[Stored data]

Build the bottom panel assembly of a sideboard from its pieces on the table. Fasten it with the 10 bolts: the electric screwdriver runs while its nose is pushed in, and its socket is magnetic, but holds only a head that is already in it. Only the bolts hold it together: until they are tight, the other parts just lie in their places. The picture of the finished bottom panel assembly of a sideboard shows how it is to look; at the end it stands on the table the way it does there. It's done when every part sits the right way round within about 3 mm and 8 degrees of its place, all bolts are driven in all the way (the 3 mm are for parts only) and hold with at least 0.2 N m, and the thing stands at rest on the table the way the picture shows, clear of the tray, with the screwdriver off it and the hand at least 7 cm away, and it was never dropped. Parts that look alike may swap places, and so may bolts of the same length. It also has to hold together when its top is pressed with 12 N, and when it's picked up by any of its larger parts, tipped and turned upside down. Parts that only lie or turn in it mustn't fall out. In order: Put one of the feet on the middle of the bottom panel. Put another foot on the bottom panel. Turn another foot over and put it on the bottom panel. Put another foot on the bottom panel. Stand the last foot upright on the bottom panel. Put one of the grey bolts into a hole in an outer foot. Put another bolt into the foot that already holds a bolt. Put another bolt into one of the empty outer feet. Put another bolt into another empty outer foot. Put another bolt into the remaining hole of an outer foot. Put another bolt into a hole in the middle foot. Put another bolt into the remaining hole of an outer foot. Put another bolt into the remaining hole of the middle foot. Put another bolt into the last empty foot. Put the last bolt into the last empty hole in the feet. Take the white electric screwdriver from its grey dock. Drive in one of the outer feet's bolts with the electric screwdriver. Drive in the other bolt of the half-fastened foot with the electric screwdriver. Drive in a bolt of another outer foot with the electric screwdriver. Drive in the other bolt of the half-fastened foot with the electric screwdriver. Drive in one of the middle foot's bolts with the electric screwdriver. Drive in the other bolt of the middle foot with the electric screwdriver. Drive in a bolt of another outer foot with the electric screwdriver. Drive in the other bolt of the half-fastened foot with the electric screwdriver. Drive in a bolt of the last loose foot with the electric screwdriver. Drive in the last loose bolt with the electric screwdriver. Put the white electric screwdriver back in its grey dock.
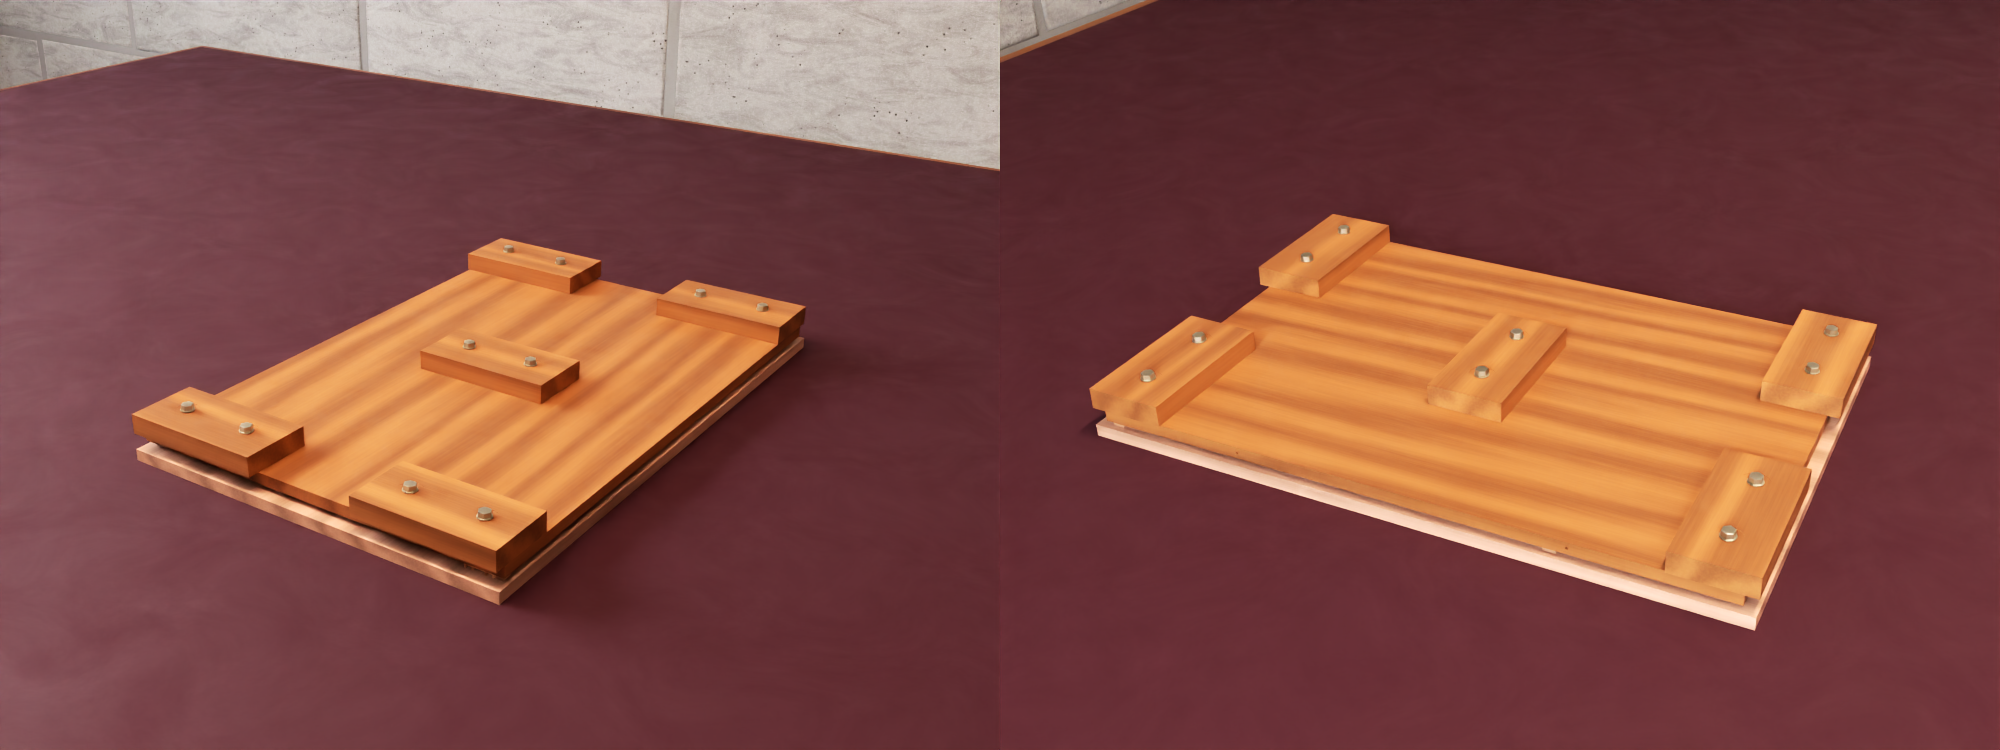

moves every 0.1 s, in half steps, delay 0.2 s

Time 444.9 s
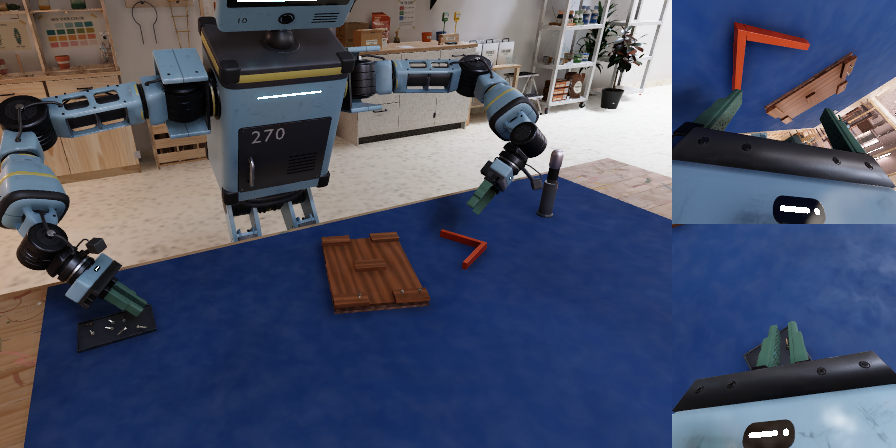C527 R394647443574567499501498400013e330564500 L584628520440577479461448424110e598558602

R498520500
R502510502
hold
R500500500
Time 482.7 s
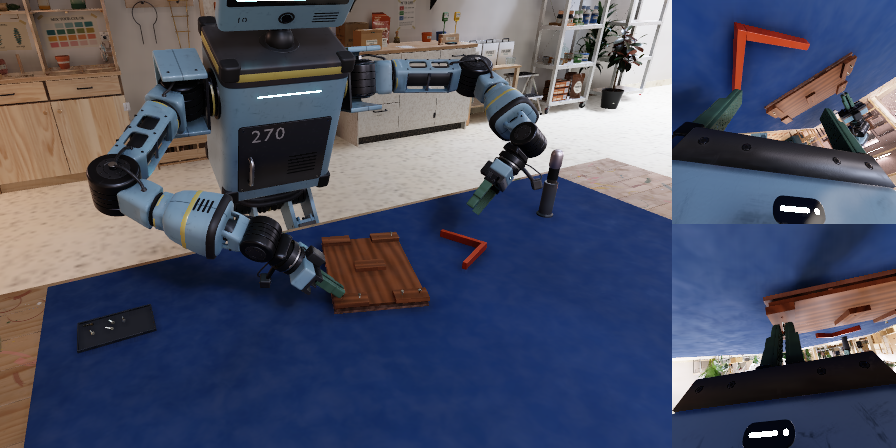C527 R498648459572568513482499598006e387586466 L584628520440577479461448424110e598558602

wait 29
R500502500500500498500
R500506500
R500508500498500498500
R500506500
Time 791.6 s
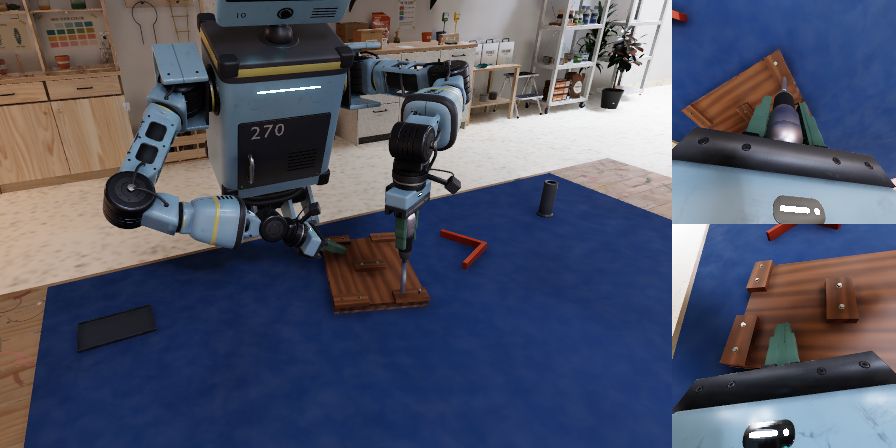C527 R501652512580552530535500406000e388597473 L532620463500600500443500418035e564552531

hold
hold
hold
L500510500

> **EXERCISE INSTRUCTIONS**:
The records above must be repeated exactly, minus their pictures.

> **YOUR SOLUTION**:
Build the bottom panel assembly of a sideboard from its pieces on the table. Fasten it with the 10 bolts: the electric screwdriver runs while its nose is pushed in, and its socket is magnetic, but holds only a head that is already in it. Only the bolts hold it together: until they are tight, the other parts just lie in their places. The picture of the finished bottom panel assembly of a sideboard shows how it is to look; at the end it stands on the table the way it does there. It's done when every part sits the right way round within about 3 mm and 8 degrees of its place, all bolts are driven in all the way (the 3 mm are for parts only) and hold with at least 0.2 N m, and the thing stands at rest on the table the way the picture shows, clear of the tray, with the screwdriver off it and the hand at least 7 cm away, and it was never dropped. Parts that look alike may swap places, and so may bolts of the same length. It also has to hold together when its top is pressed with 12 N, and when it's picked up by any of its larger parts, tipped and turned upside down. Parts that only lie or turn in it mustn't fall out. In order: Put one of the feet on the middle of the bottom panel. Put another foot on the bottom panel. Turn another foot over and put it on the bottom panel. Put another foot on the bottom panel. Stand the last foot upright on the bottom panel. Put one of the grey bolts into a hole in an outer foot. Put another bolt into the foot that already holds a bolt. Put another bolt into one of the empty outer feet. Put another bolt into another empty outer foot. Put another bolt into the remaining hole of an outer foot. Put another bolt into a hole in the middle foot. Put another bolt into the remaining hole of an outer foot. Put another bolt into the remaining hole of the middle foot. Put another bolt into the last empty foot. Put the last bolt into the last empty hole in the feet. Take the white electric screwdriver from its grey dock. Drive in one of the outer feet's bolts with the electric screwdriver. Drive in the other bolt of the half-fastened foot with the electric screwdriver. Drive in a bolt of another outer foot with the electric screwdriver. Drive in the other bolt of the half-fastened foot with the electric screwdriver. Drive in one of the middle foot's bolts with the electric screwdriver. Drive in the other bolt of the middle foot with the electric screwdriver. Drive in a bolt of another outer foot with the electric screwdriver. Drive in the other bolt of the half-fastened foot with the electric screwdriver. Drive in a bolt of the last loose foot with the electric screwdriver. Drive in the last loose bolt with the electric screwdriver. Put the white electric screwdriver back in its grey dock.

moves every 0.1 s, in half steps, delay 0.2 s

Time 444.9 s
C527 R394647443574567499501498400013e330564500 L584628520440577479461448424110e598558602

R498520500
R502510502
hold
R500500500
Time 482.7 s
C527 R498648459572568513482499598006e387586466 L584628520440577479461448424110e598558602

wait 29
R500502500500500498500
R500506500
R500508500498500498500
R500506500
Time 791.6 s
C527 R501652512580552530535500406000e388597473 L532620463500600500443500418035e564552531

hold
hold
hold
L500510500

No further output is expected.